Recent research has reported increased tolerance to agrochemicals in target and nontarget organisms following acute physiological changes induced through phenotypic plasticity. Moreover, the most inducible populations are those from more pristine locations, far from agrochemical use. We asked why do populations with no known history of pesticide exposure have the ability to induce adaptive responses to novel agrochemicals? We hypothesized that increased pesticide tolerance results from a generalized stressor response in organisms, and would be induced following sublethal exposure to natural and anthropogenic stressors. We exposed larval wood frogs (Lithobates sylvaticus) to one of seven natural or anthropogenic stressors (predator cue (Anax spp.), 0.5 or 1.0 mg carbaryl/L, road salt (200 or 1000 mg Cl-/L), ethanol-vehicle control, or no-stressor control) and subsequently tested their tolerance to a lethal carbaryl concentration using time-to-death assays. We observed induced carbaryl tolerance in tadpoles exposed to 0.5 mg/L carbaryl and also in tadpoles exposed to predator cues. Our results suggest that the ability to induce pesticide tolerance likely arose through evolved antipredator responses. Given that antipredator responses are widespread among species, many animals might possess inducible pesticide tolerance, buffering them from agrochemical exposure.

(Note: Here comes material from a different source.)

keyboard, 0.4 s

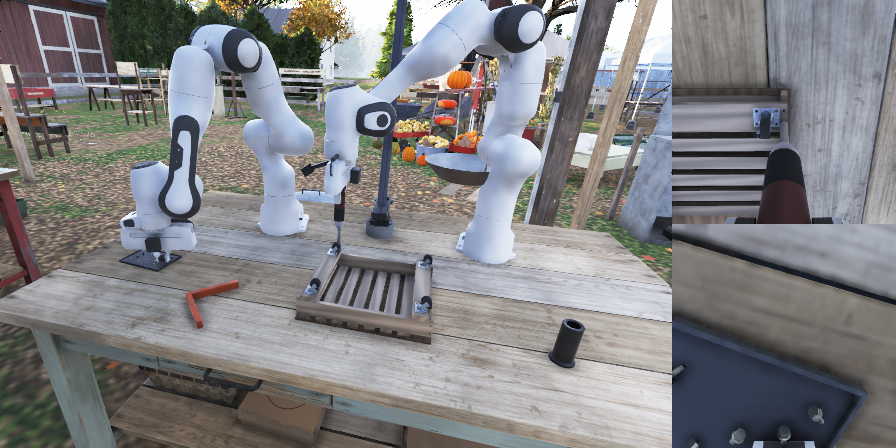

Timing and frequency of sublethal exposure modifies the induction and retention of increased insecticide tolerance in wood frogs (Lithobates sylvaticus)

Although the paradigm for increased tolerance to pesticides has been by selection on constitutive (naïve) traits, recent research has shown it can also occur through phenotypic plasticity. However, the time period in which induction can occur, the duration of induced tolerance, and the influence of multiple induction events remain unknown. We hypothesized that the induction of increased pesticide tolerance is limited to early sensitive periods, the magnitude of induced tolerance depends on the number of exposures, and the retention of induced tolerance depends on the time elapsed after an exposure and the number of exposures. To test these hypotheses, we exposed wood frog tadpoles to either a no-carbaryl control (water) or 0.5 mg/L carbaryl at 4 time periods, and later tested their tolerance to carbaryl using time-to-death assays. We discovered that tadpoles induced increased tolerance early and midway but not late in our experiment and their constitutive tolerance increased with age. We found no difference in the magnitude of induced tolerance after a single or 2 exposures. Finally, induced pesticide tolerance was reversed within 6 d but was retained only when tadpoles experienced all 4 consecutive exposures. Phenotypic plasticity provides an immediate response for sensitive amphibian larvae to early pesticide exposures and reduces phenotypic mismatches in aquatic environments contaminated by agrochemicals. Environ Toxicol Chem 2018;37:2188-2197.